= On the Beach at Bali-Bali =

"On the Beach at Bali-Bali" is a song written by Abner Silver (music), Al Sherman, and Jack Meskill (lyrics). It was written in 1935, copyrighted June 5, 1936, and first recorded by Shep Fields and His Rippling Rhythm Orchestra on May 18, 1936. It was soon covered by Jimmie Lunceford, Tommy Dorsey, and Henry "Red" Allen, among others that same year. In 1937 it appeared in the Marx Brothers film A Day at the Races where Chico Marx played it comedically on the piano.

==History of the title==
The original title was "On a Street in Baden Baden", but the writers soon realized that Baden-Baden was in Germany.

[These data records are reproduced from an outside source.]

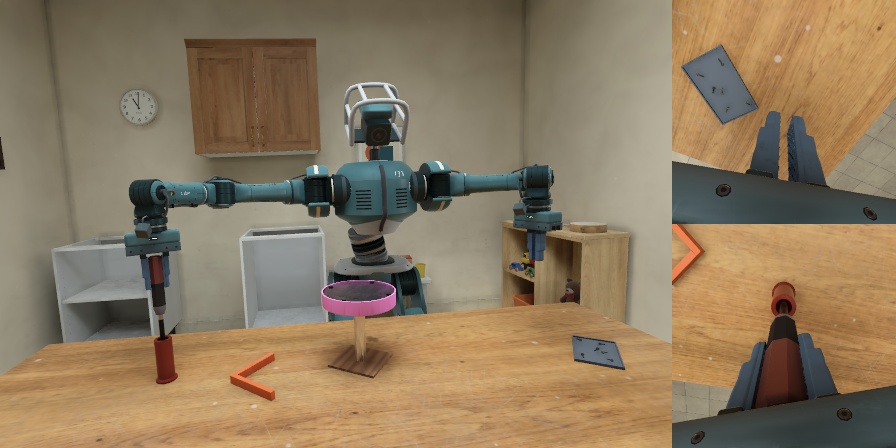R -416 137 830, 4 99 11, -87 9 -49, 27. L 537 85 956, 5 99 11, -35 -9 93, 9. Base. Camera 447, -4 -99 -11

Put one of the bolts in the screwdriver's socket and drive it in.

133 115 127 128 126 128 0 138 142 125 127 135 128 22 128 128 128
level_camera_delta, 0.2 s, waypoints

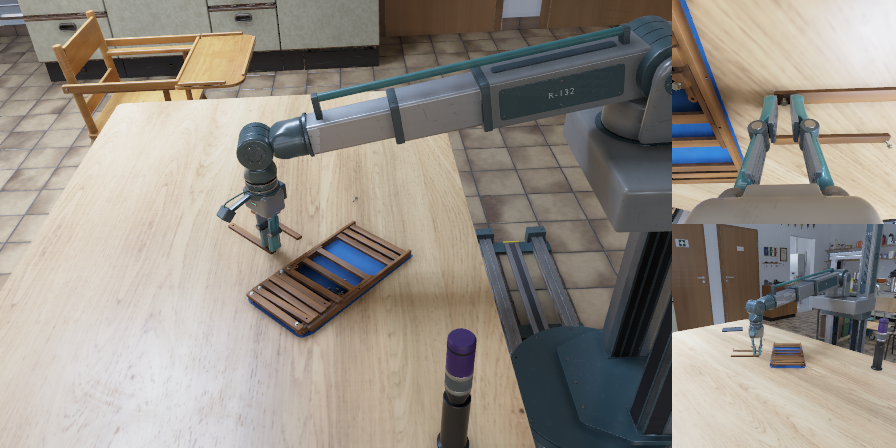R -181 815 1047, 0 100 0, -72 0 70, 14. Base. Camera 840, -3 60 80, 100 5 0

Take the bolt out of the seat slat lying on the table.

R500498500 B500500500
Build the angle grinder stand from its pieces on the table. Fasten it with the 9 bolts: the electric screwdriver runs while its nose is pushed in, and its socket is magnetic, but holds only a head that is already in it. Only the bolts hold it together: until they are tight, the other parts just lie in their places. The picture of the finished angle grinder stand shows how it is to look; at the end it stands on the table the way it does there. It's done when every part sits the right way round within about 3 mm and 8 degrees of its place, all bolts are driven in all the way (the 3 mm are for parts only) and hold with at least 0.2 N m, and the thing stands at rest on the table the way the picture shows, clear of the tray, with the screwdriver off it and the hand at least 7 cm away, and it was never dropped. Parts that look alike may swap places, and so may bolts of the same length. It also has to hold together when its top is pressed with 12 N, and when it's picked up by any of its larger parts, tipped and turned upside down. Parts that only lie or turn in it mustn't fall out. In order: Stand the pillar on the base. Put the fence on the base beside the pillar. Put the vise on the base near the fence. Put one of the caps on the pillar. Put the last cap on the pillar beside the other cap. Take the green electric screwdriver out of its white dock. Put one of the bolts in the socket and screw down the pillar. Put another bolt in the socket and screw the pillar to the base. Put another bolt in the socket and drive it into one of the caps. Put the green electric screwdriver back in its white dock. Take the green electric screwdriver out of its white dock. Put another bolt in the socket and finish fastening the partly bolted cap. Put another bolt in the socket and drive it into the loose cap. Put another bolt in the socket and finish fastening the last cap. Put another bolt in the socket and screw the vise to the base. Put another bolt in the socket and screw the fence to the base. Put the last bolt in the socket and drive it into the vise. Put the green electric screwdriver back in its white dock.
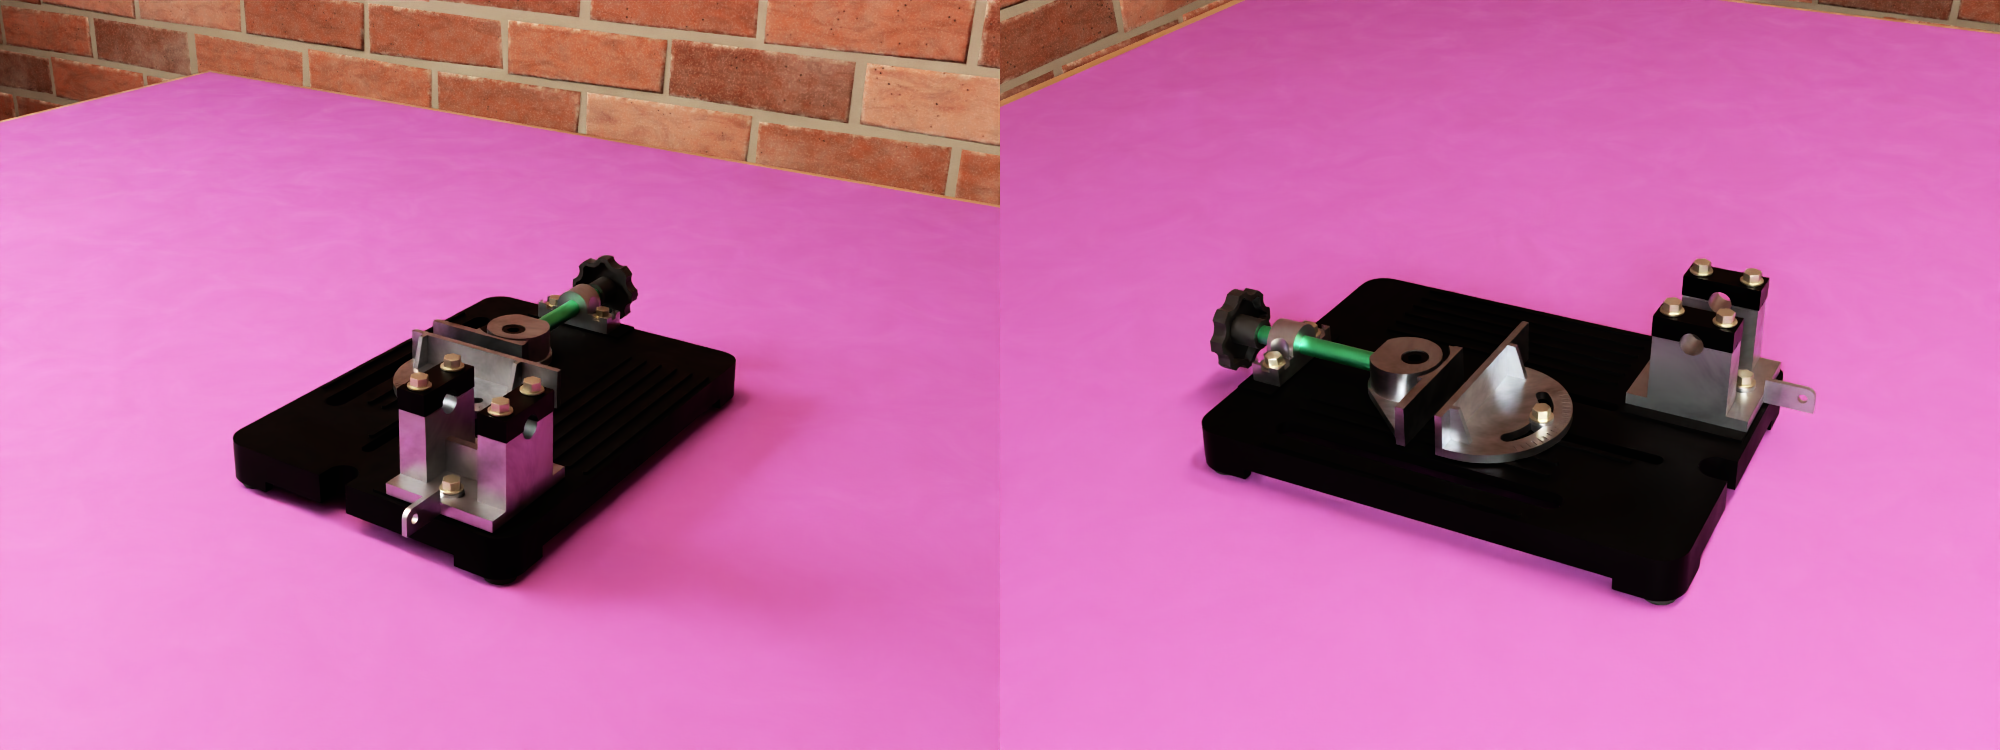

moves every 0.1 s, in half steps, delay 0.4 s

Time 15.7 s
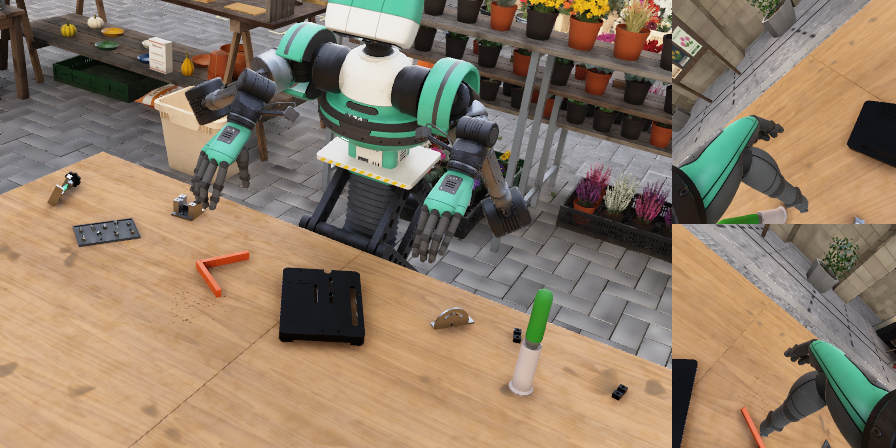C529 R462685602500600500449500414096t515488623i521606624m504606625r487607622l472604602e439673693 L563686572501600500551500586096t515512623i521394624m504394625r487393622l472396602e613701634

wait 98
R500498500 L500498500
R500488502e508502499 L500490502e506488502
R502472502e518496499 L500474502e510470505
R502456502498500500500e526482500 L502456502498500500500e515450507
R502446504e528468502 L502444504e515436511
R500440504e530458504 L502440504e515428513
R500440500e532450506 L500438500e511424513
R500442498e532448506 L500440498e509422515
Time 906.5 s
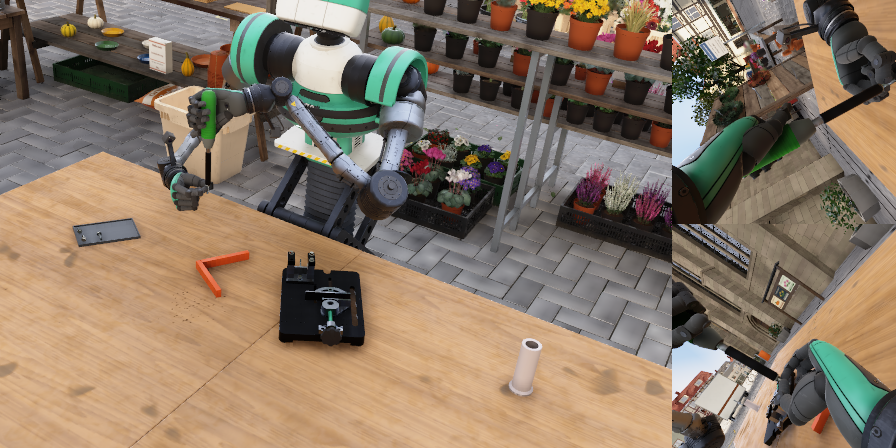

Because in 1935, German dictator, Adolf Hitler threatened the peace of the world; the authors changed the "street" to a "beach" and the city of "Baden Baden" to the tropical (if not fictional) island of "Bali-Bali". Publishers commented that there was, in fact, no place called, "Bali-Bali" and insisted on the name being reduced to one "Bali". However, the writers refused to change the name any further, finally finding a home for their song, new name intact, with the publishing house: Edwin H. Morris Music & Co., Inc. of 1619 Broadway, New York City.

==Literary Sources==
- Sherman, Robert B. Walt's Time: from before to beyond. Chapter 2; "Al's Time", Pages 98–99. Santa Clarita: Camphor Tree Publishers, 1998.